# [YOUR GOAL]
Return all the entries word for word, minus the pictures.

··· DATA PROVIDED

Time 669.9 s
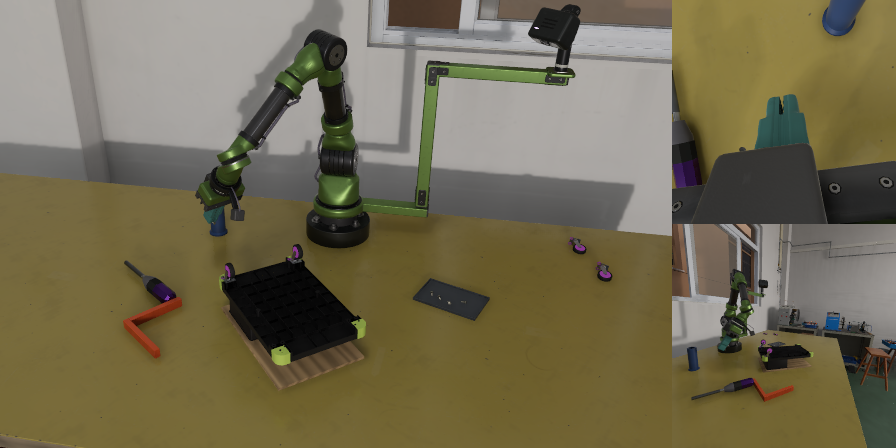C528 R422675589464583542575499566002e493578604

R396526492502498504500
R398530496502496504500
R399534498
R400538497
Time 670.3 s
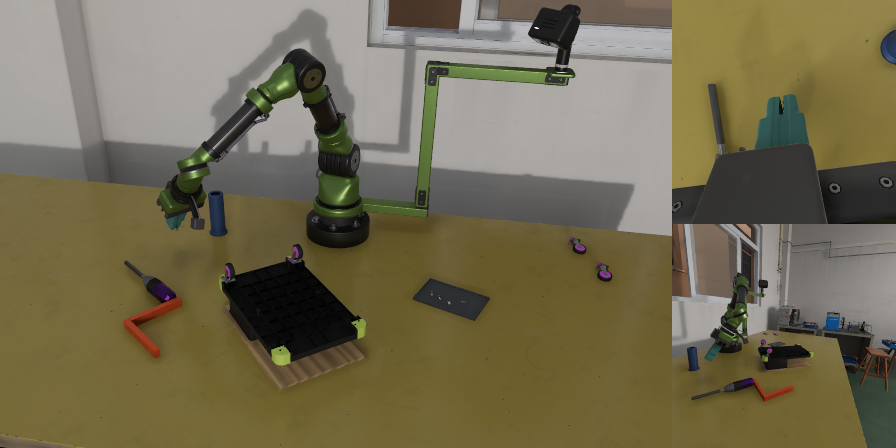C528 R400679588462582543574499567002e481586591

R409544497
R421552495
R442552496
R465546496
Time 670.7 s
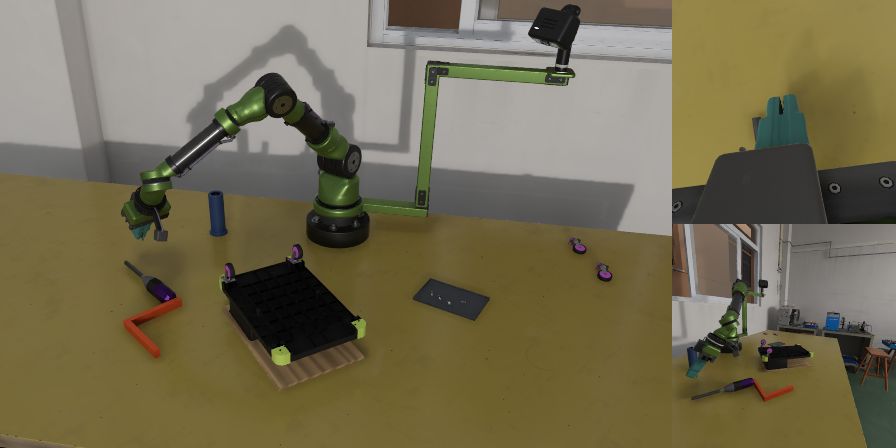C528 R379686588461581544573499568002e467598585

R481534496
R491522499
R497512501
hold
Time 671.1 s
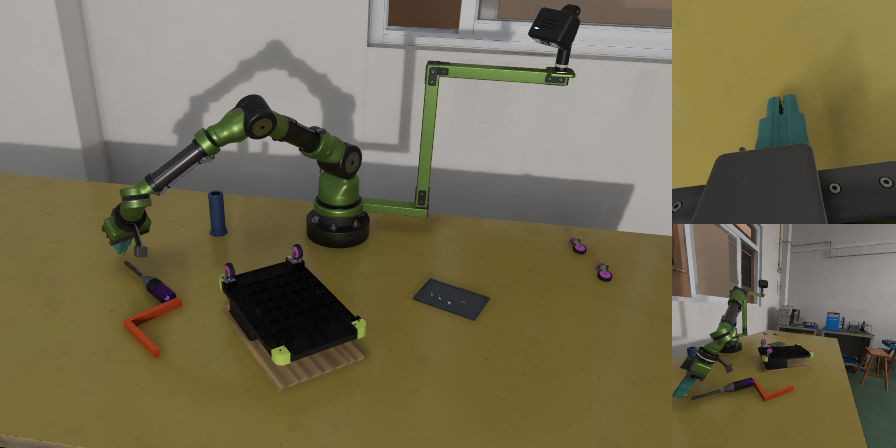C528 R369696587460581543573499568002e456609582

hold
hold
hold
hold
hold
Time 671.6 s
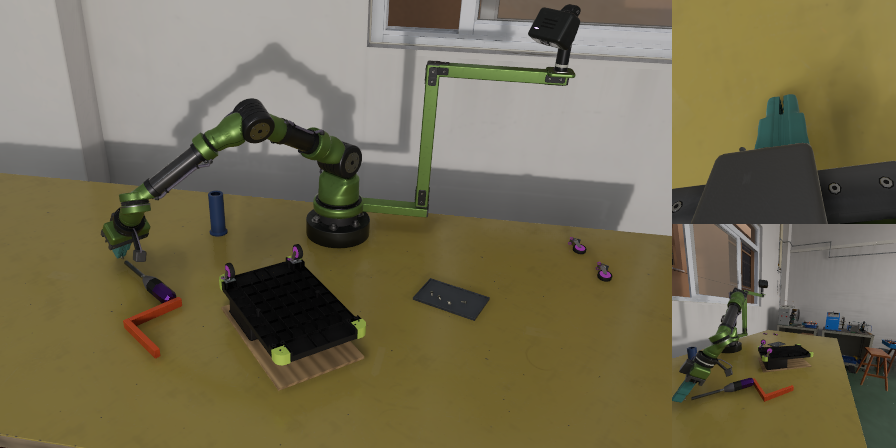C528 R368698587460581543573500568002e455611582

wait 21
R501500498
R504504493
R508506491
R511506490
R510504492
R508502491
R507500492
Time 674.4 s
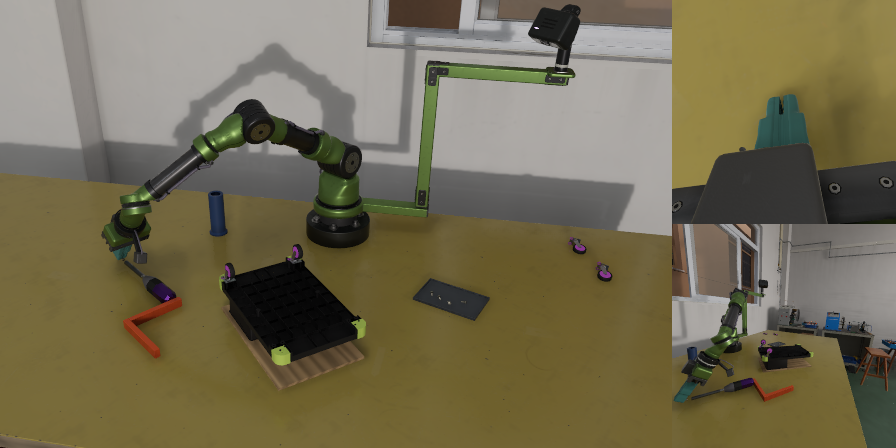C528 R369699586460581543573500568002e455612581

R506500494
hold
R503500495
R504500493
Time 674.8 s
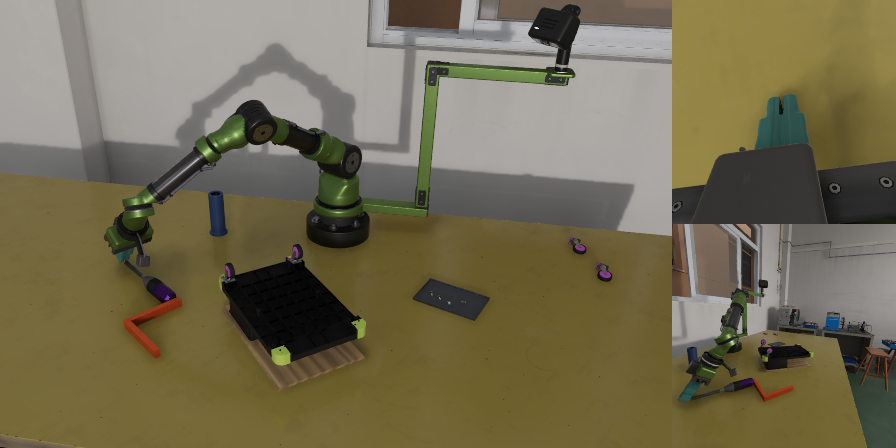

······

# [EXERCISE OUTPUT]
Time 669.9 s
C528 R422675589464583542575499566002e493578604

R396526492502498504500
R398530496502496504500
R399534498
R400538497
Time 670.3 s
C528 R400679588462582543574499567002e481586591

R409544497
R421552495
R442552496
R465546496
Time 670.7 s
C528 R379686588461581544573499568002e467598585

R481534496
R491522499
R497512501
hold
Time 671.1 s
C528 R369696587460581543573499568002e456609582

hold
hold
hold
hold
hold
Time 671.6 s
C528 R368698587460581543573500568002e455611582

wait 21
R501500498
R504504493
R508506491
R511506490
R510504492
R508502491
R507500492
Time 674.4 s
C528 R369699586460581543573500568002e455612581

R506500494
hold
R503500495
R504500493
Time 674.8 s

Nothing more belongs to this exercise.